Many of us had the same reaction in real time, which is understandable. When you invest money and time and emotion into an event, you want to see a definitive conclusion. This kind of subjective ending is far from that. But if we’re being honest with ourselves, if we consider the damage he took from Masvidal in three rounds; if we have a second look at the cuts Diaz sustained; if we take into account that he will have to undergo surgery to fix his face and to remove scar tissue, we must acknowledge that while the ending wasn’t quite right, that Dr. Sethi was not quite wrong. Diaz had given us enough.

Sometimes, he must be stopped specifically because he won’t stop himself. He is programmed for ferocity until his last flicker of consciousness. He’s too tough.

The result is academic, because here is the thing about Diaz: he has fully transcended the results of his fights. At this point, it no longer matters if he wins or loses, because people are there for his show, and he always delivers. He brings the excitement of a duel, the intensity of a tightrope walker, the unpredictability of a bullfight.

This is the implicit promise he makes with his work, and the one we accept when we choose to watch him. It’s basically a relationship, the results of which were evidenced by what happened directly after the doctor’s decision, right after the official result was announced.

Guess who was cheered in the end? Diaz, of course. While Masvidal was (unfairly) forced to swallow his first jeers of the year, Diaz left The Garden as a hero.

There was a time when Diaz complained that he was misunderstood.
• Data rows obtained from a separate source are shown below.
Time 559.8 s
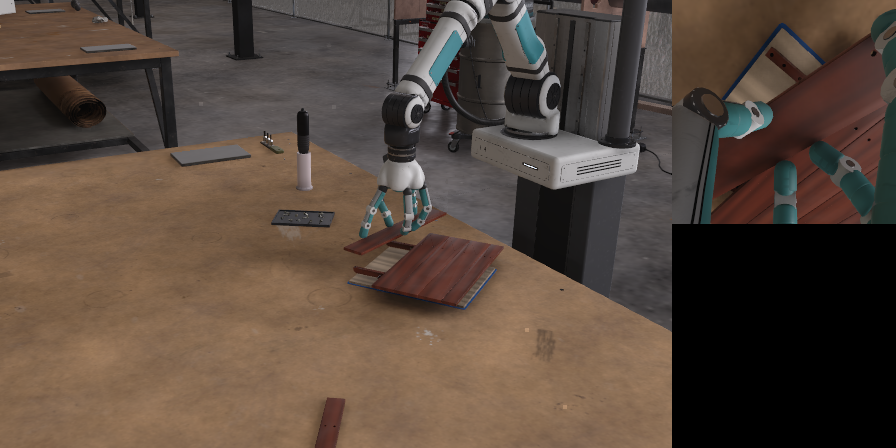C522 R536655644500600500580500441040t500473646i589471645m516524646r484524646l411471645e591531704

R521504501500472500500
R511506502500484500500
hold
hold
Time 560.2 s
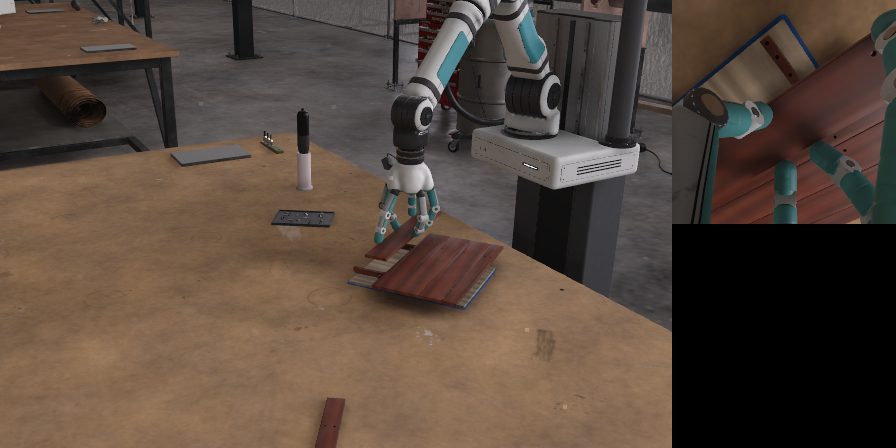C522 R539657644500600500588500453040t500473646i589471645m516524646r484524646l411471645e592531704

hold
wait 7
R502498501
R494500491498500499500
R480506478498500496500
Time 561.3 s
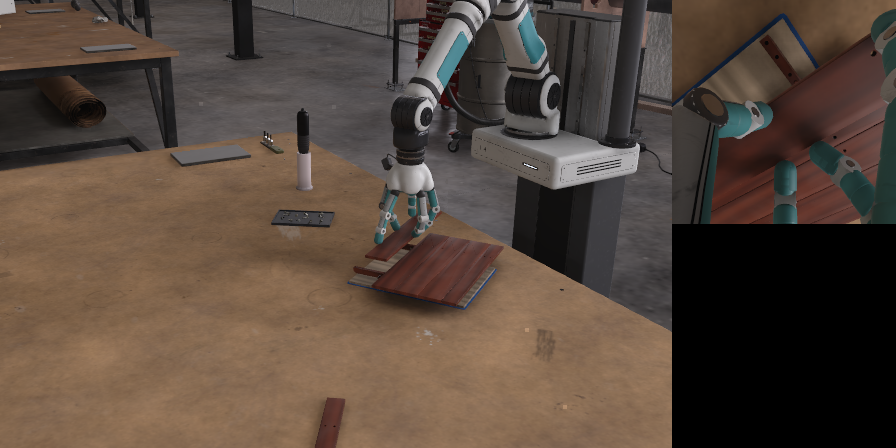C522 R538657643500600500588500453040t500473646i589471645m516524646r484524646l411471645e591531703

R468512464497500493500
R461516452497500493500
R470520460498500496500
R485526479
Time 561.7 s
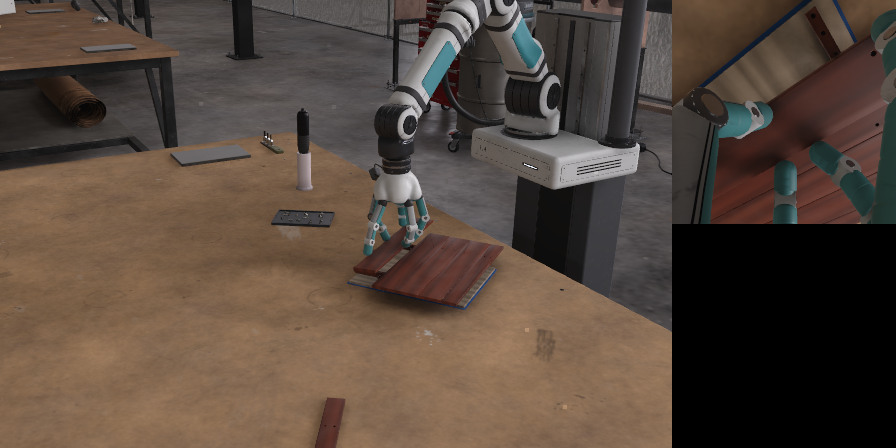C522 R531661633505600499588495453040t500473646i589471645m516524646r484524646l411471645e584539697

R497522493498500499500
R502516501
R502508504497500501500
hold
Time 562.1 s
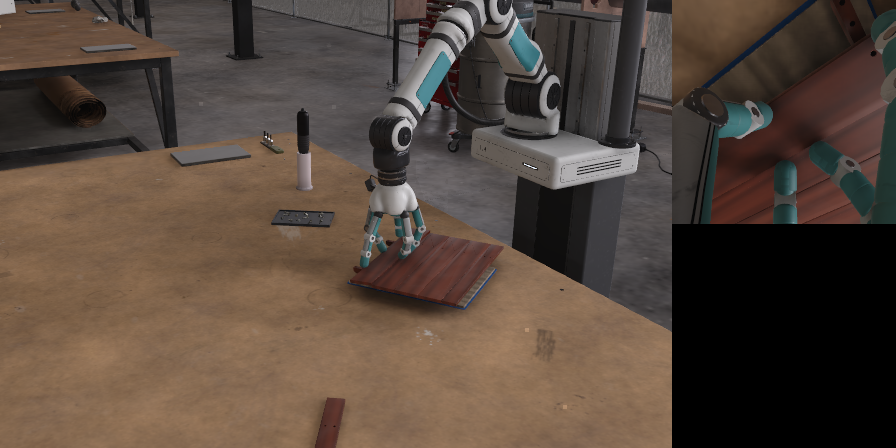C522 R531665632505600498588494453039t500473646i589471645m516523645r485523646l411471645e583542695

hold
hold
No one quite got that he actually hated fighting, that he was actually delivering everything they claimed they wanted to see, that the random thoughts he shared were actually fight game gospel.

It took the sports world a long time to come around to his approach, his attitude, his vision. Everyone gets it now. Masvidal got the win but Diaz was the story. Masvidal got the BMF belt, but Diaz? That’ll always be one bad motherfu*cker.